On Thu, May 22, 2008 at 11:55:26PM +0200, Johannes Hofmann wrote:
Hi Jorge,
On Thu, May 22, 2008 at 05:23:04PM -0400, Jorge Arellano Cid wrote:
Hi Johannes,
On Thu, May 22, 2008 at 12:21:51PM +0200, Johannes Hofmann wrote:
Hi,
to see which part of dillo consumes which amount of memory, I hacked together a version of dlib.c that counts memory that was allocated via dMalloc(). A malloc_tag allows to assign the mallocs to specific parts in the code. In the patch below I use malloc_tag = 1 for cache stuff, malloc_tag = 2 for text strings that are passed dw2 and malloc_tag = 0 for everything else. It's fun to see how memory get's allocated and free'd while loading. Here is the output once the huge mysql manual page is loaded:
====> malloc size 5185114 26967623 6602392 0
So that's 6M for text strings, 26M cache and 5M other. Of course there is also all the dw2 stuff that is not taken into account here.
Yes, and dw2 stuff should be the main part...
Yes, it probabely is, but I wanted to understand what parts use how much memory.
Understanding the code better is always a good thing.

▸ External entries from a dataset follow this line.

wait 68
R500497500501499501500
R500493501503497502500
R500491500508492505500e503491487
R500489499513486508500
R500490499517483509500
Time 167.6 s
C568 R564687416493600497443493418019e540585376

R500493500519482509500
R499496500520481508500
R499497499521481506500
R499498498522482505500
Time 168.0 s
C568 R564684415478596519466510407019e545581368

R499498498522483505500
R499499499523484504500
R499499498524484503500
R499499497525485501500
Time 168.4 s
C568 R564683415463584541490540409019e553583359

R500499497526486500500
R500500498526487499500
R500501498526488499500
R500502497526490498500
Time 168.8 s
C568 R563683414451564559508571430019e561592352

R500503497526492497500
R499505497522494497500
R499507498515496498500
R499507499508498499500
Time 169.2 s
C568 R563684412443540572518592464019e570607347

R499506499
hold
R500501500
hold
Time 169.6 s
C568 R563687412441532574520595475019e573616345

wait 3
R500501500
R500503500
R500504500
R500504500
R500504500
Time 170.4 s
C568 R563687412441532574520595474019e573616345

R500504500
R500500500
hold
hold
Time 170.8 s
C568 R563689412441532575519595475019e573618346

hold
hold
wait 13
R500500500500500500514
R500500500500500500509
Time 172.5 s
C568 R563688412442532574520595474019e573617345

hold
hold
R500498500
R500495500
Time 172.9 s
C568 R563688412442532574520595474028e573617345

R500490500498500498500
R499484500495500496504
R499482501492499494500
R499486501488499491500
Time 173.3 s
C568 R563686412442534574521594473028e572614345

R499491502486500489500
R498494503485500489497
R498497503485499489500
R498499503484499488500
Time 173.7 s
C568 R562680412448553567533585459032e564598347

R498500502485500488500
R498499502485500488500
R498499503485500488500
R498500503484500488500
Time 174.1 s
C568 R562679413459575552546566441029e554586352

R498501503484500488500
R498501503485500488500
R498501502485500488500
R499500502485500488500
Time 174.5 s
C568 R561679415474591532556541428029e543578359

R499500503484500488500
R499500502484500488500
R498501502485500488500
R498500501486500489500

One thing I've seen is that Local_Buf in html.cc keeps a copy of the page until it's deleted. Do you think we can free Local_Buf in closeParser() already? It works fine in my test.
Done.
Another thing is the way new incoming html is handled in DilloHtml::write(). It' get's decoded in a new string and is then copied to the end of Local_Buf. Maybe we could avoid the copy by letting the decoder write it to the right place?
I believe place is the best person to review this. He also knows about the internal handling of the decoders.
Other than that the memory usage (dlib based) seems reasonable to me.
:-)
BTW, textblock delete's the text strings that are allocated using malloc(). That's not allowed and might cause unexpected behaviour on some platforms.
This is clearly a bug.
A long time ago I thought of dw2 using dlib. Now dw2 is mainly using its own resources. The simple solution would be to let addText to allocate and delete the string. Another way is to study whether is worth to convert dw2 to dlib.
The easiest would be to use just use free() in the Textblock destructor but it would be cleaner to free the space where it was allocated.
I agree. BTW, it's funny how the test/ programs in dw also use strdup as a parameter to addText(). From an API point of view, it'd be cleaner if addText makes the allocation/deallocation of its data. Now, if we had gprof enabled we could see the impact of it.
It'd be great if we can have gprof profiling working on dillo again. Then use it to see what is the real impact of some optimizations.
A long long time ago (in dillo1), I used to heavily optimize functions to avoid extra strdups. It ended making the code a lot more complex and without any noticeable gain. After that we switched to the simple paradigm of having each function free what it allocated.
Yes, that's true. Some time ago I noticed the huge amount of malloc() and free() that happen while loading a page and I wrote an allocator that get's a large chunk via malloc and then hands out pieces for use in addText(). In the end all text could be free()'d with one call to free. But there was not much of a gain! The standard malloc routines seem to be quite optimized these days :-)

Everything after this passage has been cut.